Однако чуть только я взялась за перо, оказалось, что это «попросту» вовсе не просто.
Анна Ахматова говорила: «Не следует писать воспоминания о человеке, которого знал мало, не близко, всего лишь издали». Наверное, она права. Но человек, которого знал отнюдь не издали, тоже с трудом поддается изображению. По противоположной причине. Слишком близко — дотронуться можешь, изобразить — нет. Весь он на тебя наступает, тебя обступает, теснит. В особенности трудно, если пишешь через десятилетия. И вовсе не потому, что время стерло в твоей памяти его черты. Нисколько. Мертвые отличаются от живых тем, что никогда не умирают. Они всегда с нами. Минуют годы — они всё глубже и глубже втесняются в душу.

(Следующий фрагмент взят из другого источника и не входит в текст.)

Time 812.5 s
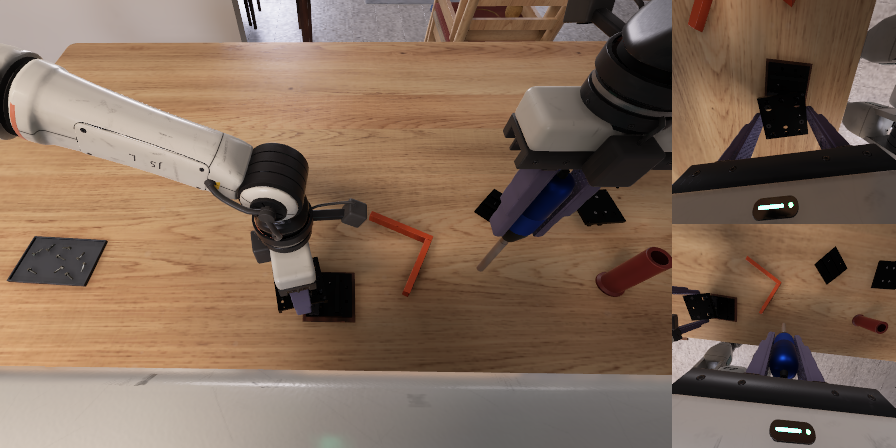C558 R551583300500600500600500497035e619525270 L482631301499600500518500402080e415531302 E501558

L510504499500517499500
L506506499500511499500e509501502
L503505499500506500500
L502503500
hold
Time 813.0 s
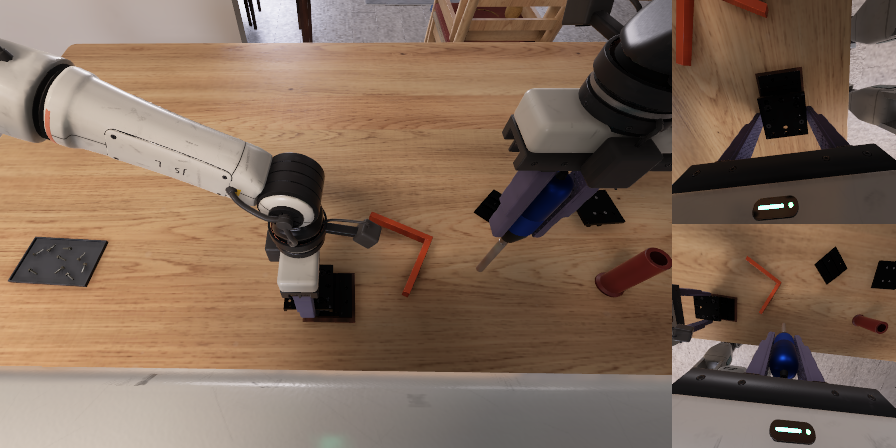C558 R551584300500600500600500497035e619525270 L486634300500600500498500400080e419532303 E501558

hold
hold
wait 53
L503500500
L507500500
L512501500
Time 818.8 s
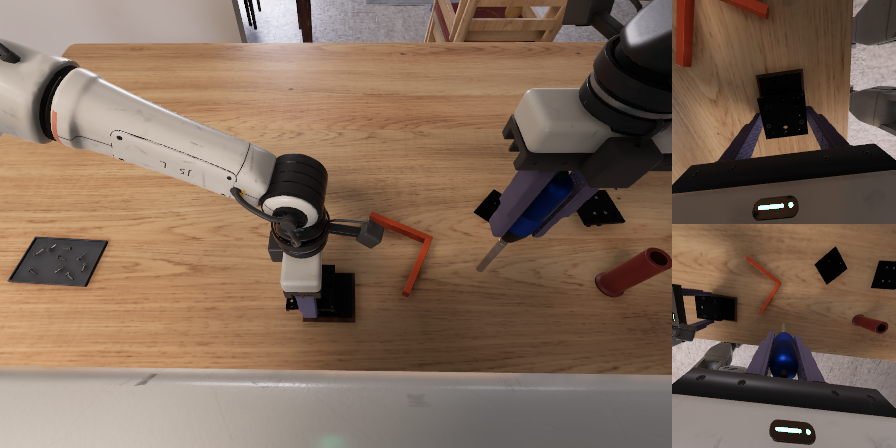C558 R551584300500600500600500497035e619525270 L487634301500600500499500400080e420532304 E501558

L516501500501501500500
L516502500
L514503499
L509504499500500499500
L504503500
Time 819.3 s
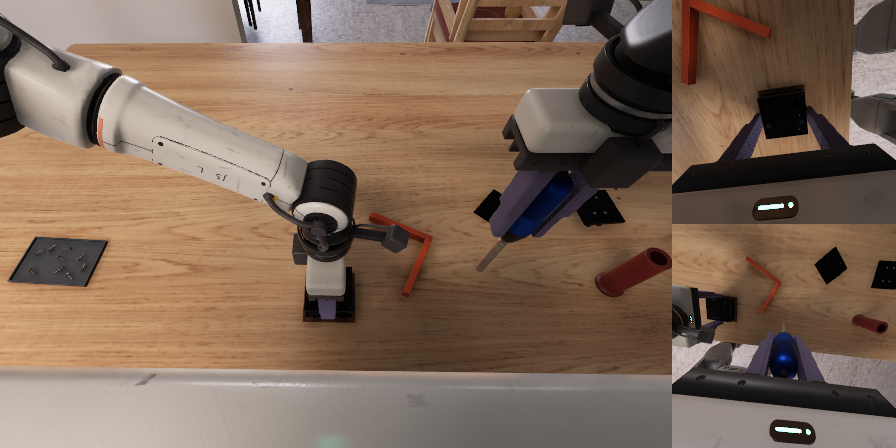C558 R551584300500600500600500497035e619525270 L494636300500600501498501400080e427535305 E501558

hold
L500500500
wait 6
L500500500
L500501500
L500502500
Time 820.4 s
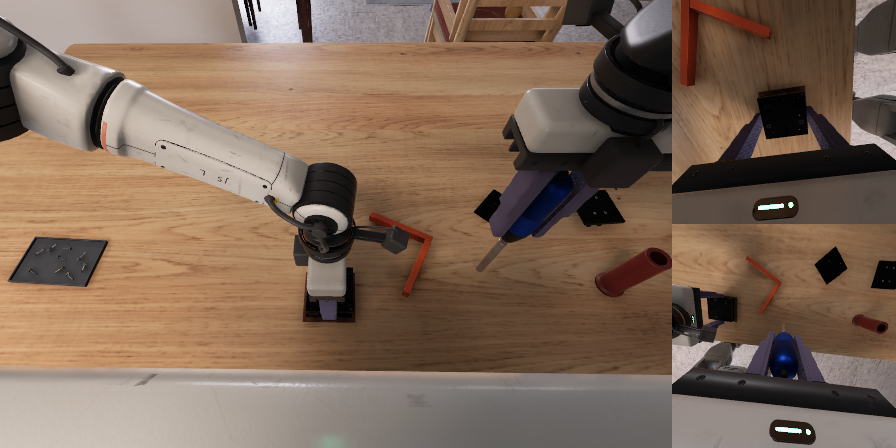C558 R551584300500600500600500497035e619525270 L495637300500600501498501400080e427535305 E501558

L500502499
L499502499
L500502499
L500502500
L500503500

Оглядываясь, убеждаешься, что тот, кого ты утратил, неуловим для изображения потому, что от тебя неотделим. Сросся с тобой. Вы нерасторжимы. За эти годы он так прочно врос в твое воспоминание, что ты уже не различаешь, где ты и где он. Это тем более поражает, что в жизни вы были отнюдь не сходны. Однако годы разлуки, когда в тебе неустанно работала память, завершили свой труд. Пытаясь вспомнить его, неизбежно вспоминаешь себя. Всматриваясь в даль, напрягая взгляд, чтобы разглядеть его, вспомнить, запечатлеть — натыкаешься на собственную жизнь. Я хочу написать о Мите, а пишу о себе. Хочу писать о нем — пишу о других. Читатель, ожидающий последовательных воспоминаний под заглавием «Матвей Петрович Бронштейн», будет разочарован. Назвать его именем то, что я сейчас пишу, я не вправе. Я помню себя с ним, его со мною, помню свою память о нем, а не Бронштейна самого по себе.
Я не в силах угадать, как должно называться мое сочинение. Тот, о ком я веду речь, с годами растворяется в моей памяти — значит, хочу не хочу, сделался до известной степени мною, и, желая говорить о Бронштейне, я с неизбежностью обречена говорить о себе. Время? Оно тоже течет сквозь меня, время — это, в сущности, течение моей жизни, это опять «я и другие».